L'espace médiatique est désormais tiraillé entre deux discours : l'un, que j'ai qualifié de « populiste », accuse les religions et préconise de les fuir le plus possible voire de les abolir pour éviter que ce genre d'abominations se réitère dans le futur ; l'autre, émanant plutôt également des politiques de gauche, n'accuse pas les religions et, bien au contraire, insiste sur le fait que la religion n'ait "rien à voir avec ces attentats" - il va donc à priori plutôt dans le sens de mon argumentation. Le fond est certes vrai, nous l'avons dit précédemment : les monstres qui commettent ces attentats ont une image déformée de la religion et utilisent ce mot pour commettre des actes qui sont contraires à ses principes. Mais ce discours, si "politiquement correct" soit-il, est finalement aussi dangereux que le précédent car il écarte de la même façon la religion des préoccupations principales ; le résultat qui en découlera sera donc le même : un rejet de ces questions essentielles et un temps précieux que l'on perdra encore à débattre sur de prétendues causes politiques, sans jamais traiter le problème à la racine. Il est donc évident que les autorités religieuses doivent désormais prendre leur part de responsabilité après ces attentats et entamer au plus vite un travail de transmission et d'apprentissage, car ce n'est pas en répétant que « l'islam n'a rien a voir avec le terrorisme » que l'on changera les choses. Les autorités musulmanes n'ont pas assez agi après les attentats de Charlie Hebdo et se sont contentées de dire qu'elles "n'avaient pas à se justifier pour ces actes barbares", sans envisager de réforme au sein de l'Islam. A partir du moment où des individus tuent au nom d'une religion, oui, il faut que les autorités religieuses de ladite religion se justifient et fassent comprendre à ses fidèles  EN QUOI cette religion se différencie de l'extrémisme - car sans argumentation, un discours ne vaut rien. C'est donc le travail que devront faire les imams de France et qu'ils n'ont pas assez fait jusque-là : un enseignement du Coran beaucoup plus large et une véritable exigence demandée à ceux qui souhaitent se convertir.
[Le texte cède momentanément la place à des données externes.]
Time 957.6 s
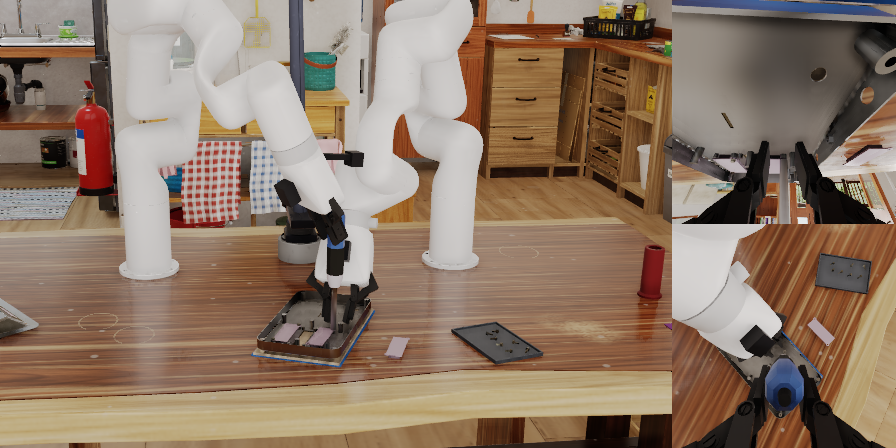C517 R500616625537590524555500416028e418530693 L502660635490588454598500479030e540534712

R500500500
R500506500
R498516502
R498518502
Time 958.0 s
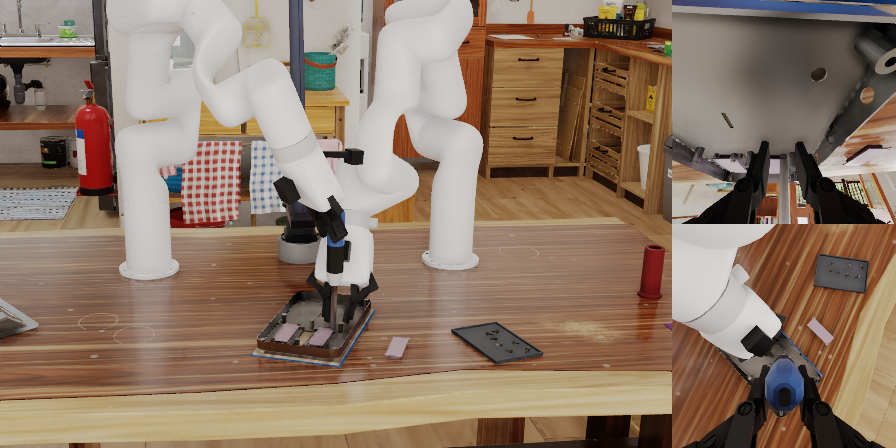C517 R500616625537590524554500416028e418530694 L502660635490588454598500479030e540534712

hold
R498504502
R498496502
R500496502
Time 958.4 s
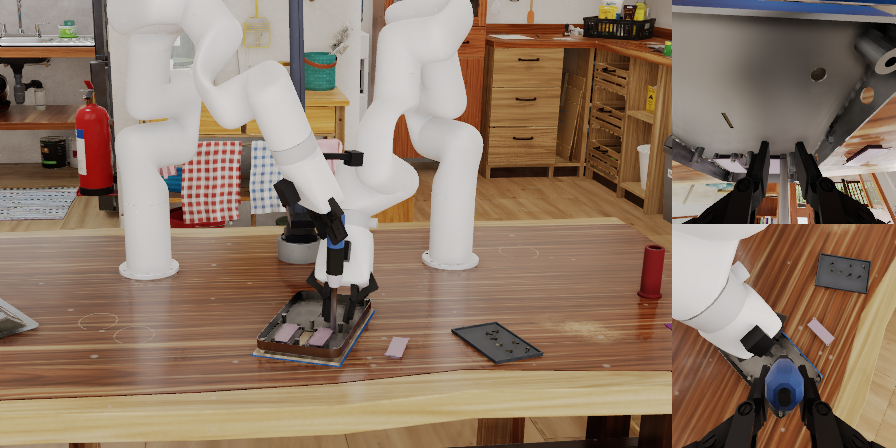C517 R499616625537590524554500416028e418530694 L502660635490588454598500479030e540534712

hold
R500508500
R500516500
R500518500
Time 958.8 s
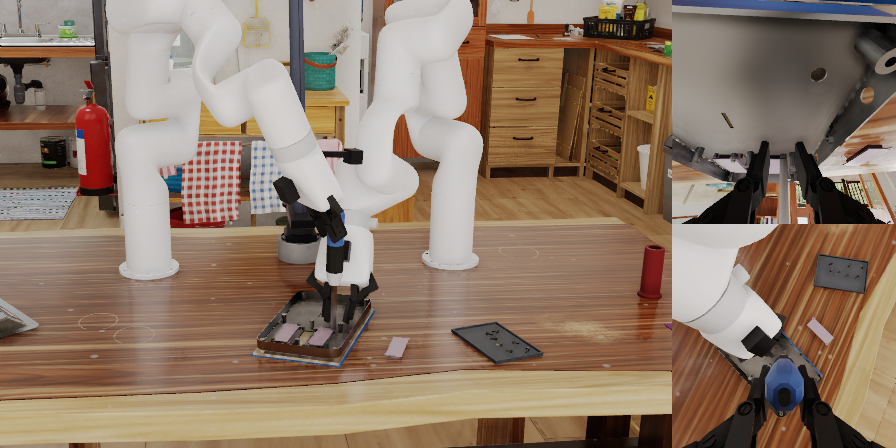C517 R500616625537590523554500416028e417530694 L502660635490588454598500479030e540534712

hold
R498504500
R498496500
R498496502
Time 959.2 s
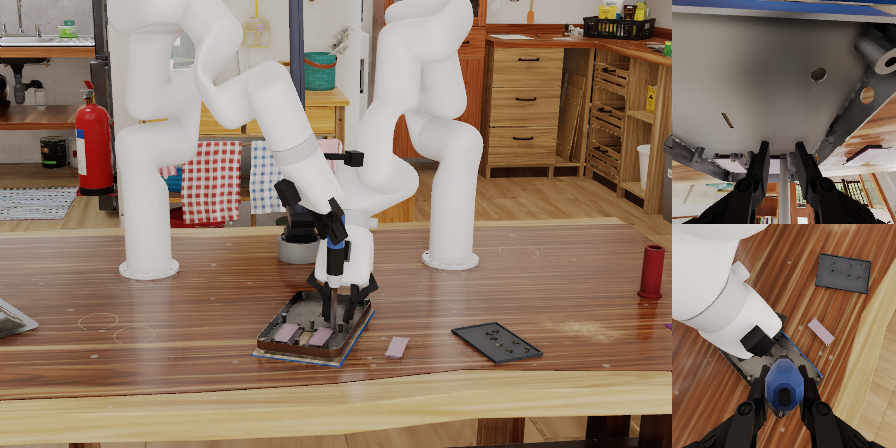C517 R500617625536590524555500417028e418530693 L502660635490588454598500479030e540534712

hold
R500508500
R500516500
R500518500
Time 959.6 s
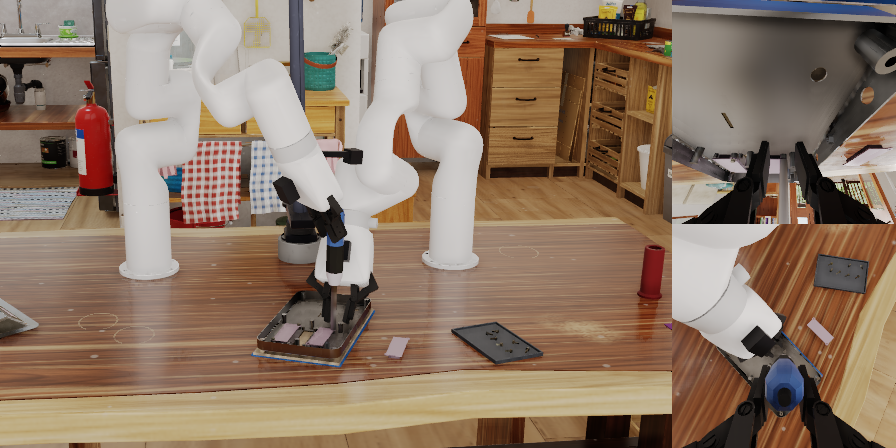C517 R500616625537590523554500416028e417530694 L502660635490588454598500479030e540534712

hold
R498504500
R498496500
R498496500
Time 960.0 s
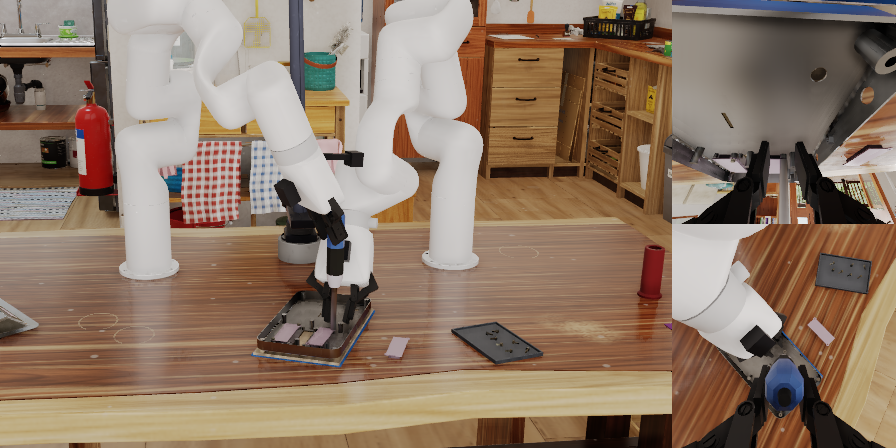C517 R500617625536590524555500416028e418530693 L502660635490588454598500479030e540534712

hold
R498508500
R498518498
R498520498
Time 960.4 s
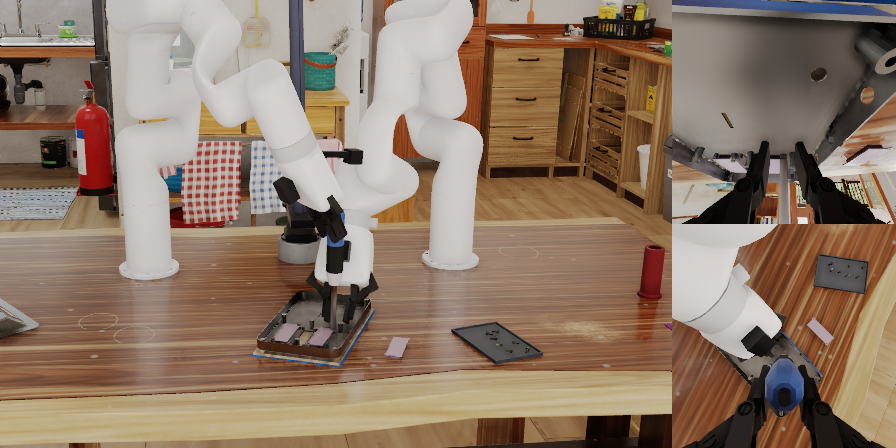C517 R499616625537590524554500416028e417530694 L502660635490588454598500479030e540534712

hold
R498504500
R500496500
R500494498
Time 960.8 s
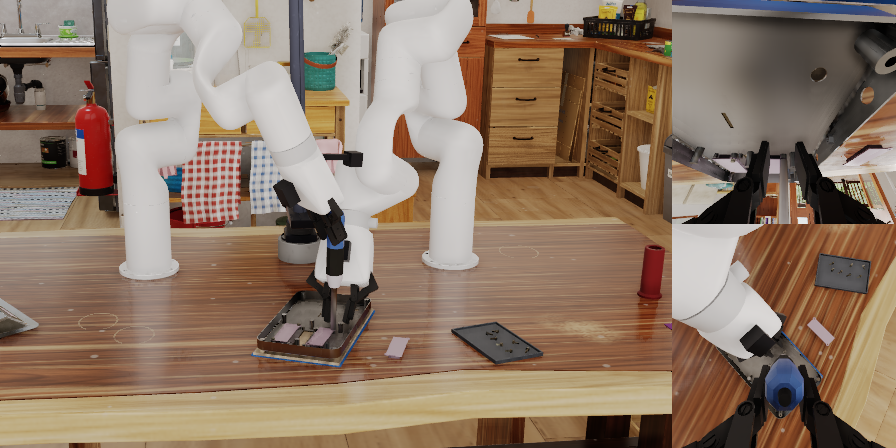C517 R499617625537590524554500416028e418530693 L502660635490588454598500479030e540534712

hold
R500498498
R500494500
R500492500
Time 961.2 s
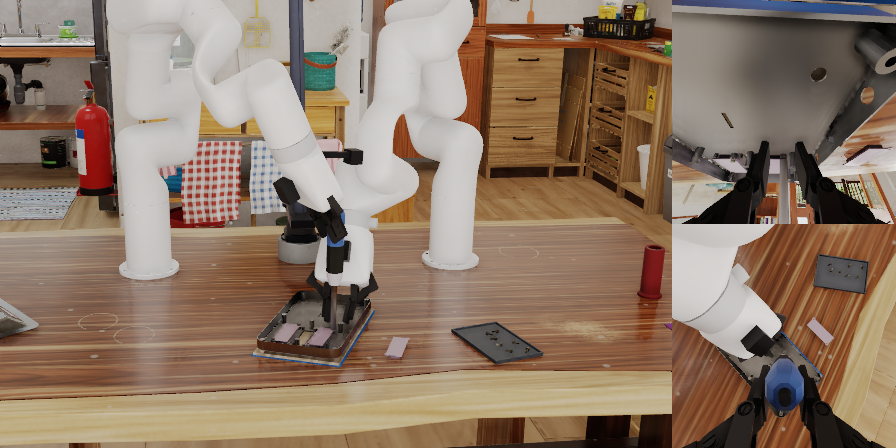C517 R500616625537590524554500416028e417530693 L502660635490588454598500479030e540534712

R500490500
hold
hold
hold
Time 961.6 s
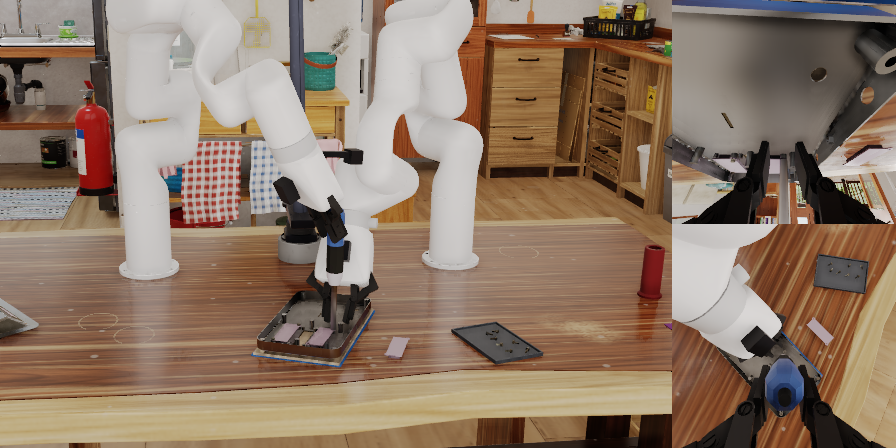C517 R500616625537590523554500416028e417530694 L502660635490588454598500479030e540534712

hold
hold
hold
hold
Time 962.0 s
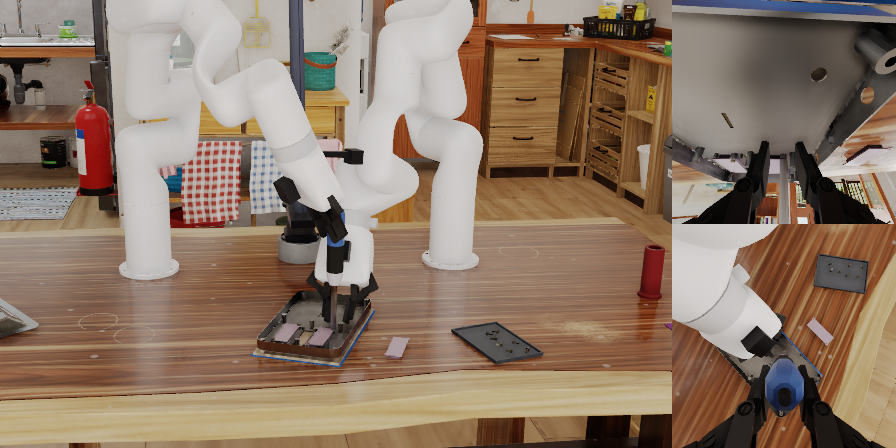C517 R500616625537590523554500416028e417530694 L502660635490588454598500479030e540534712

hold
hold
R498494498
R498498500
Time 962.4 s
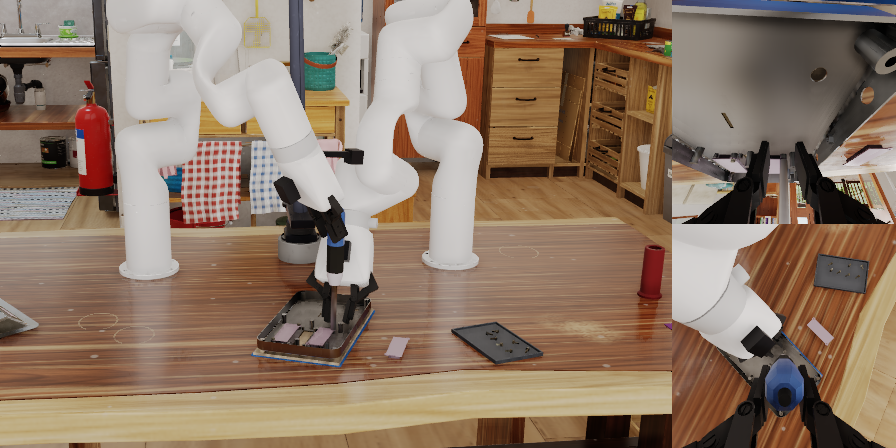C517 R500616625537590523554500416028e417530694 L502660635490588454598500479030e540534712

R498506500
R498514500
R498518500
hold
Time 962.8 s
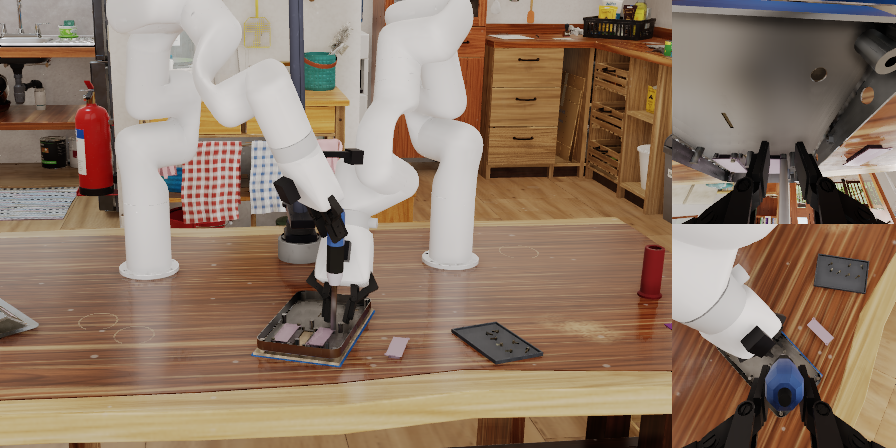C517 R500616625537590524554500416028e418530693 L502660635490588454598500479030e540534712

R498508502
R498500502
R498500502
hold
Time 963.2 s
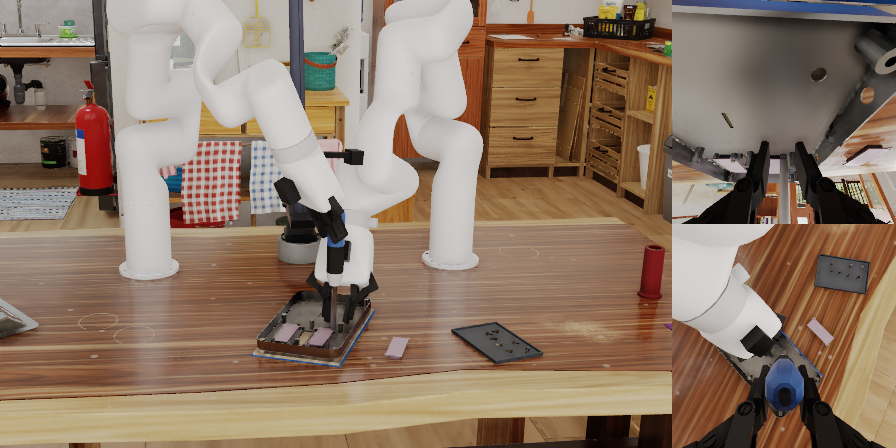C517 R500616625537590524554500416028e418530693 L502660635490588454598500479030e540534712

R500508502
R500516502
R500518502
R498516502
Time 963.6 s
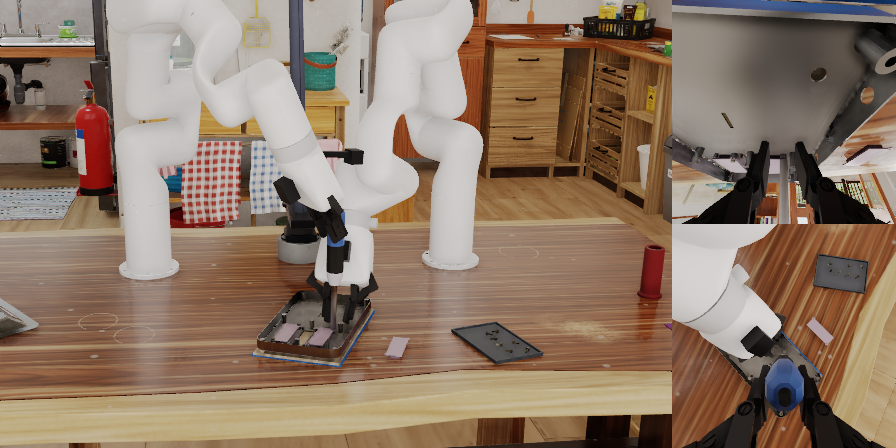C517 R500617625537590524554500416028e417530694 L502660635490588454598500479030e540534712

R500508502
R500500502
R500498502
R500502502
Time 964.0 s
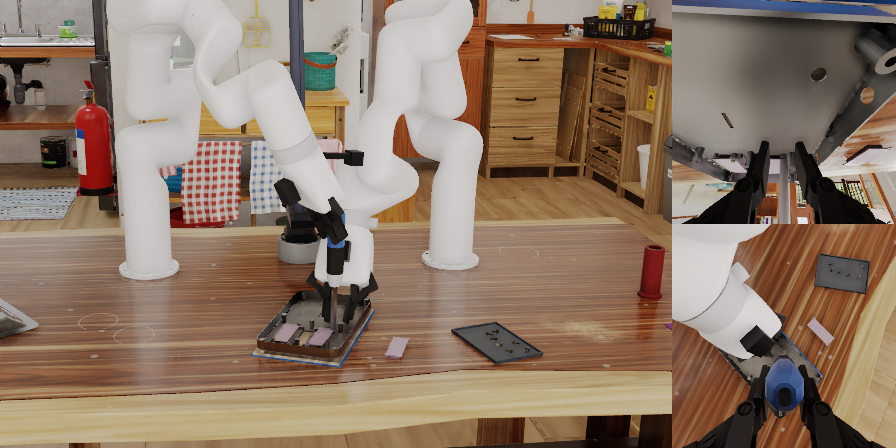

Malala Yousafzai  écrit dans son livre "Moi, Malala, je lutte pour l'éducation et je résiste aux talibans" : « Un enseignant, un livre, un stylo, peuvent changer le monde. » Ce n'est pas en nous détournant de la religion et en la fuyant que nous vaincrons le terrorisme, mais, bien au contraire, c'est en nous y plongeant davantage et en nous y intéressant en profondeur. Alors OUI, nous allons continuer à croire et à prier, et ce n'est pas cette bande d'abrutis qui nous détourneront de nos religions sous prétexte qu'ils tuent en criant le nom d'Allah. Et ceci est d'autant plus vrai que s'ils réussissaient à nous détourner de quelque chose d'aussi personnel et d'aussi intime que la croyance en Dieu, alors ils auraient tout gagné.